Naeem Burroughs
Bio
Recruiting
Scouting Report
Naeem Burroughs is a 4-star wide receiver from The Bolles School in Jacksonville (FL) and a Clemson commit, rated the No. 61 overall prospect nationally with a 0.9729 composite — borderline top-25 territory. A vertical/perimeter threat clocked at 5-11 and roughly 160-175 pounds, he projects as a field-stretching 'X'/flanker whose blazing top-end speed and crisp route-running drew a high-level evaluation from 247Sports' director of scouting Andrew Ivins.
Physical Profile
Listed between 5-11/160 (247Sports) and 6-0/175 (ESPN), Burroughs carries a lean, wiry frame that is the one obvious flag in an otherwise elite profile — he'll need to add 15-20 pounds of functional mass to hold up against press-man corners and SEC/ACC-caliber physicality. What separates him is genuinely rare long speed; his 22.0 yards-per-catch as a senior is the statistical fingerprint of a true vertical burner, not a manufactured-touches slot. His build is prototypical for a perimeter speed receiver, with the height to play outside but a wingspan/play-strength question that will define how quickly he sees the field.
Play Style
Burroughs plays fast and decisive, threatening the top of the defense on nearly every snap and uncovering deep with a long, gliding stride that eats cushion in a hurry. On film he separates with tempo changes and clean route breaks rather than pure physical dominance — a track-speed receiver who pairs the burst with technique. He's a vertical and after-the-catch weapon whose explosiveness shows up in the box score (22 YPC), and he's most dangerous on go routes, post/seam shots, and quick-game touches where he can get into open grass and outrun angles.
Strengths
- Elite long speed and home-run ability — a 22.0 yards-per-catch senior average (58 catches, 1,275 yards, 18 TD) reflects a receiver who turns routine completions into explosives and forces safeties to cap the field.

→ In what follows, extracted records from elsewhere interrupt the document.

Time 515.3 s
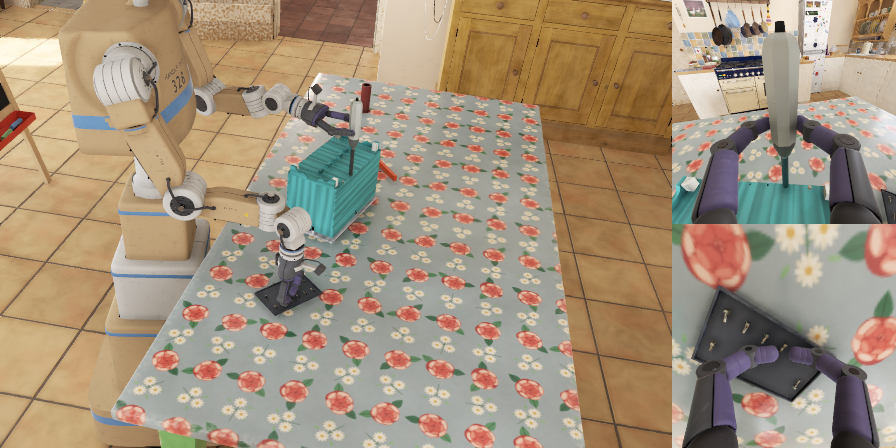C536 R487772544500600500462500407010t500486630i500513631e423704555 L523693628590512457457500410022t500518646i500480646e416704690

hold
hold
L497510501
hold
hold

- Advanced route-running for his class — 247Sports' Andrew Ivins specifically praised his crisp route technique, an unusually polished trait for a speed prospect and the reason he ranks as high as the No. 2 WR in the On300.

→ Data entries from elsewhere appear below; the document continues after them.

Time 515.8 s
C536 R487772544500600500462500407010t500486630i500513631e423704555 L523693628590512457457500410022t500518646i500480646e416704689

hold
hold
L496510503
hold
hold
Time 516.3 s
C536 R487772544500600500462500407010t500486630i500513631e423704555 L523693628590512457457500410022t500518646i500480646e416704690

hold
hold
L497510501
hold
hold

- Proven, scaling production and elite competition pedigree at a national-power program (Bolles) — over 2,500 career receiving yards and 34 TDs, with year-over-year jumps (12 TD as a junior in 9 games to 18 as a senior) and offers from Alabama, Ohio State and Florida before committing to Clemson.
Areas to Improve
- Play strength and frame — at ~160-175 pounds he must add functional mass to beat press coverage off the line, win contested catches against bigger DBs, and finish through contact at the catch point.

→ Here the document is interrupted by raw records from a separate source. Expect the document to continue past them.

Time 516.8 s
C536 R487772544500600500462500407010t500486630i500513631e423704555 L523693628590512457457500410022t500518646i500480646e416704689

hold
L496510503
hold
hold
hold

- Route-tree expansion and contested-catch volume — much of his production comes from vertical and stretch concepts; rounding out the intermediate game (slants, digs, comebacks) and proving he can win the 50/50 ball will determine whether he's a pure deep threat or a complete every-down receiver.
College Projection
Projects as a developmental-but-fast-tracked perimeter receiver at Clemson. The speed and route polish make him an immediate vertical-package and special-teams contributor as a true freshman, but a redshirt-or-rotational first year is likely while he adds the weight needed to handle ACC press corners. Realistic timeline to a starting outside role is Year 2, with the ceiling of a primary deep threat and eventual NFL-caliber WR1/2 if the frame fills out as projected for a top-65 national talent.
NFL Outlook
Carries legitimate Day 1-2 draft upside as a 4-star, top-61 national recruit. The combination of rare long speed and advanced route-running is the foundation NFL evaluators covet in a vertical separator; if he adds play strength and proves a fuller route tree in college, he has the traits of an eventual mid-round-or-better selection with Pro Bowl ceiling as a field-stretcher. The frame and contested-catch profile are the swing factors between a starting NFL receiver and a rotational speed specialist.
Best Fit
A vertical, pro-spread offense that schemes the deep ball and motion to create free releases — exactly the kind of system Clemson can run for him. He maximizes in an offense that uses play-action shots, stacks/bunches to keep him off press, and quick-game touches to get the ball in his hands in space, where his speed turns short throws into chunk plays. Less ideal in a possession-heavy, contested-catch-dependent scheme that asks him to win physically over the middle before he develops his frame.
Player Comparison
Both are elite-ranked prospects (Waddle was #66 nationally) with similar 5'11", 175-180 lb frames who translate exceptional high school production against top competition into college success. Waddle's combination of elite ranking, premium athleticism in a compact frame, and ability to impact games in multiple ways mirrors this prospect's profile perfectly.